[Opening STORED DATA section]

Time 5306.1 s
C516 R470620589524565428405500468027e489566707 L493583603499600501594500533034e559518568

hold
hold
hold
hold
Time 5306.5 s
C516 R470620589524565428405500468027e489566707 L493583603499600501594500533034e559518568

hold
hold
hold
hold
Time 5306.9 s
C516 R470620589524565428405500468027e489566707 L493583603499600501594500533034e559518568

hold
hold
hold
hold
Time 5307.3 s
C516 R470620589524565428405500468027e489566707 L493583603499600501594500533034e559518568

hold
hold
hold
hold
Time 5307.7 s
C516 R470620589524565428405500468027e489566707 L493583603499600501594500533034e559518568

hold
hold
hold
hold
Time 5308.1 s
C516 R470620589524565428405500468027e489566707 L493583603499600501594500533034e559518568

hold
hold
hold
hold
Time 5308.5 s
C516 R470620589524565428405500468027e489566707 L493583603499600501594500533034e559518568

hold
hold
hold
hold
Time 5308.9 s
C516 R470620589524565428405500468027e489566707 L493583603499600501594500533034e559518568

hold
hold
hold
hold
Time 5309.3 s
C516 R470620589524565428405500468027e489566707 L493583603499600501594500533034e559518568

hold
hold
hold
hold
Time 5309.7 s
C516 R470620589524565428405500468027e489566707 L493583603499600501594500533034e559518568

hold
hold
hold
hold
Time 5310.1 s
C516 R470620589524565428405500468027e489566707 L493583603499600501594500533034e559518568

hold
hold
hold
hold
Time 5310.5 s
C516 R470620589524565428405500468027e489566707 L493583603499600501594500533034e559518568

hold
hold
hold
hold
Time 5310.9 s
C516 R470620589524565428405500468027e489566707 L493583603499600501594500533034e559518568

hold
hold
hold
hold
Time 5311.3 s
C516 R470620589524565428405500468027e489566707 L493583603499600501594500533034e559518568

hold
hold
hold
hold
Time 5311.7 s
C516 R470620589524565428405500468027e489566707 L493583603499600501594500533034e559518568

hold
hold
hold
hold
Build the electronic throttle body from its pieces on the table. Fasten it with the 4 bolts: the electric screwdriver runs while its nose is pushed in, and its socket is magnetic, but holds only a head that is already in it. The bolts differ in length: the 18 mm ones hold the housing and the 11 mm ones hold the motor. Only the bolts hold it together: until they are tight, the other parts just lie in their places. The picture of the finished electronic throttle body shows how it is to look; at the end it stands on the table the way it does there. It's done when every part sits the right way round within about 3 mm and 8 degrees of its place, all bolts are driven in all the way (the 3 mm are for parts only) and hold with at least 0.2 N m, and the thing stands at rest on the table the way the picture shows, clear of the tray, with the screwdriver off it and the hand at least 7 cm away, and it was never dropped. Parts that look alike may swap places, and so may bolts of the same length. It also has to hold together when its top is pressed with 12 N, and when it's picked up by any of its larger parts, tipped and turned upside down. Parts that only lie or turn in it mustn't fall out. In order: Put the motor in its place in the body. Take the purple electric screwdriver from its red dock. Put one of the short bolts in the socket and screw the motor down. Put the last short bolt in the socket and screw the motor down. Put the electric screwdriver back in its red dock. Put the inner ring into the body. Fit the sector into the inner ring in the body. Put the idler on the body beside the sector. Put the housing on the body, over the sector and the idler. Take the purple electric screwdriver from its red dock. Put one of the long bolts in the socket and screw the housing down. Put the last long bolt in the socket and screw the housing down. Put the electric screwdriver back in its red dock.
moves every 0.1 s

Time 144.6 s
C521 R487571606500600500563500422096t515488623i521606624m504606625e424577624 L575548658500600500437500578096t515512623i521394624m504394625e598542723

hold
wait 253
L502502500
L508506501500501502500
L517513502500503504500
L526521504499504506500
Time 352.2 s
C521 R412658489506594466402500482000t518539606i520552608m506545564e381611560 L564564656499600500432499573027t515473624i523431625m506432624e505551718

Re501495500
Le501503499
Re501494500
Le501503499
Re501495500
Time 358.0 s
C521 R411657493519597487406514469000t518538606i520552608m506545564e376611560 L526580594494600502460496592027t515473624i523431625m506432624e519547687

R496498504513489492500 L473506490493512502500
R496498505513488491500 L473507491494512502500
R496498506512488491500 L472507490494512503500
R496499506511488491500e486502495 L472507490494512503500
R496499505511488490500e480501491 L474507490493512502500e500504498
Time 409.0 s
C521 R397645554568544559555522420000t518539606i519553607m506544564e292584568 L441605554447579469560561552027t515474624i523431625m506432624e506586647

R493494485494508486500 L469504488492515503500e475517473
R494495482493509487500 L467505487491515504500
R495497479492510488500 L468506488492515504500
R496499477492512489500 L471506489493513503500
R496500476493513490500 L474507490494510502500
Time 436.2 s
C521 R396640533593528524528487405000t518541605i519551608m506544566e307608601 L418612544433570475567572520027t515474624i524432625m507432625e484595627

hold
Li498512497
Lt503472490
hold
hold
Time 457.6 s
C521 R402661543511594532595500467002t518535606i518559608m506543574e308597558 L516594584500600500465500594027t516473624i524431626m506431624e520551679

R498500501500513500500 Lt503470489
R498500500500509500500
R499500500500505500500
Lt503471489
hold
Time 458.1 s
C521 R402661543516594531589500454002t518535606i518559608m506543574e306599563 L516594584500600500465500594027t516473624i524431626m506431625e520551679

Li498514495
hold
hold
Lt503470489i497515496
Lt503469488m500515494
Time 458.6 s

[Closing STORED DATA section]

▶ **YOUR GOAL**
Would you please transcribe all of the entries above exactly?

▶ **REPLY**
Time 5306.1 s
C516 R470620589524565428405500468027e489566707 L493583603499600501594500533034e559518568

hold
hold
hold
hold
Time 5306.5 s
C516 R470620589524565428405500468027e489566707 L493583603499600501594500533034e559518568

hold
hold
hold
hold
Time 5306.9 s
C516 R470620589524565428405500468027e489566707 L493583603499600501594500533034e559518568

hold
hold
hold
hold
Time 5307.3 s
C516 R470620589524565428405500468027e489566707 L493583603499600501594500533034e559518568

hold
hold
hold
hold
Time 5307.7 s
C516 R470620589524565428405500468027e489566707 L493583603499600501594500533034e559518568

hold
hold
hold
hold
Time 5308.1 s
C516 R470620589524565428405500468027e489566707 L493583603499600501594500533034e559518568

hold
hold
hold
hold
Time 5308.5 s
C516 R470620589524565428405500468027e489566707 L493583603499600501594500533034e559518568

hold
hold
hold
hold
Time 5308.9 s
C516 R470620589524565428405500468027e489566707 L493583603499600501594500533034e559518568

hold
hold
hold
hold
Time 5309.3 s
C516 R470620589524565428405500468027e489566707 L493583603499600501594500533034e559518568

hold
hold
hold
hold
Time 5309.7 s
C516 R470620589524565428405500468027e489566707 L493583603499600501594500533034e559518568

hold
hold
hold
hold
Time 5310.1 s
C516 R470620589524565428405500468027e489566707 L493583603499600501594500533034e559518568

hold
hold
hold
hold
Time 5310.5 s
C516 R470620589524565428405500468027e489566707 L493583603499600501594500533034e559518568

hold
hold
hold
hold
Time 5310.9 s
C516 R470620589524565428405500468027e489566707 L493583603499600501594500533034e559518568

hold
hold
hold
hold
Time 5311.3 s
C516 R470620589524565428405500468027e489566707 L493583603499600501594500533034e559518568

hold
hold
hold
hold
Time 5311.7 s
C516 R470620589524565428405500468027e489566707 L493583603499600501594500533034e559518568

hold
hold
hold
hold
Build the electronic throttle body from its pieces on the table. Fasten it with the 4 bolts: the electric screwdriver runs while its nose is pushed in, and its socket is magnetic, but holds only a head that is already in it. The bolts differ in length: the 18 mm ones hold the housing and the 11 mm ones hold the motor. Only the bolts hold it together: until they are tight, the other parts just lie in their places. The picture of the finished electronic throttle body shows how it is to look; at the end it stands on the table the way it does there. It's done when every part sits the right way round within about 3 mm and 8 degrees of its place, all bolts are driven in all the way (the 3 mm are for parts only) and hold with at least 0.2 N m, and the thing stands at rest on the table the way the picture shows, clear of the tray, with the screwdriver off it and the hand at least 7 cm away, and it was never dropped. Parts that look alike may swap places, and so may bolts of the same length. It also has to hold together when its top is pressed with 12 N, and when it's picked up by any of its larger parts, tipped and turned upside down. Parts that only lie or turn in it mustn't fall out. In order: Put the motor in its place in the body. Take the purple electric screwdriver from its red dock. Put one of the short bolts in the socket and screw the motor down. Put the last short bolt in the socket and screw the motor down. Put the electric screwdriver back in its red dock. Put the inner ring into the body. Fit the sector into the inner ring in the body. Put the idler on the body beside the sector. Put the housing on the body, over the sector and the idler. Take the purple electric screwdriver from its red dock. Put one of the long bolts in the socket and screw the housing down. Put the last long bolt in the socket and screw the housing down. Put the electric screwdriver back in its red dock.
moves every 0.1 s

Time 144.6 s
C521 R487571606500600500563500422096t515488623i521606624m504606625e424577624 L575548658500600500437500578096t515512623i521394624m504394625e598542723

hold
wait 253
L502502500
L508506501500501502500
L517513502500503504500
L526521504499504506500
Time 352.2 s
C521 R412658489506594466402500482000t518539606i520552608m506545564e381611560 L564564656499600500432499573027t515473624i523431625m506432624e505551718

Re501495500
Le501503499
Re501494500
Le501503499
Re501495500
Time 358.0 s
C521 R411657493519597487406514469000t518538606i520552608m506545564e376611560 L526580594494600502460496592027t515473624i523431625m506432624e519547687

R496498504513489492500 L473506490493512502500
R496498505513488491500 L473507491494512502500
R496498506512488491500 L472507490494512503500
R496499506511488491500e486502495 L472507490494512503500
R496499505511488490500e480501491 L474507490493512502500e500504498
Time 409.0 s
C521 R397645554568544559555522420000t518539606i519553607m506544564e292584568 L441605554447579469560561552027t515474624i523431625m506432624e506586647

R493494485494508486500 L469504488492515503500e475517473
R494495482493509487500 L467505487491515504500
R495497479492510488500 L468506488492515504500
R496499477492512489500 L471506489493513503500
R496500476493513490500 L474507490494510502500
Time 436.2 s
C521 R396640533593528524528487405000t518541605i519551608m506544566e307608601 L418612544433570475567572520027t515474624i524432625m507432625e484595627

hold
Li498512497
Lt503472490
hold
hold
Time 457.6 s
C521 R402661543511594532595500467002t518535606i518559608m506543574e308597558 L516594584500600500465500594027t516473624i524431626m506431624e520551679

R498500501500513500500 Lt503470489
R498500500500509500500
R499500500500505500500
Lt503471489
hold
Time 458.1 s
C521 R402661543516594531589500454002t518535606i518559608m506543574e306599563 L516594584500600500465500594027t516473624i524431626m506431625e520551679

Li498514495
hold
hold
Lt503470489i497515496
Lt503469488m500515494
Time 458.6 s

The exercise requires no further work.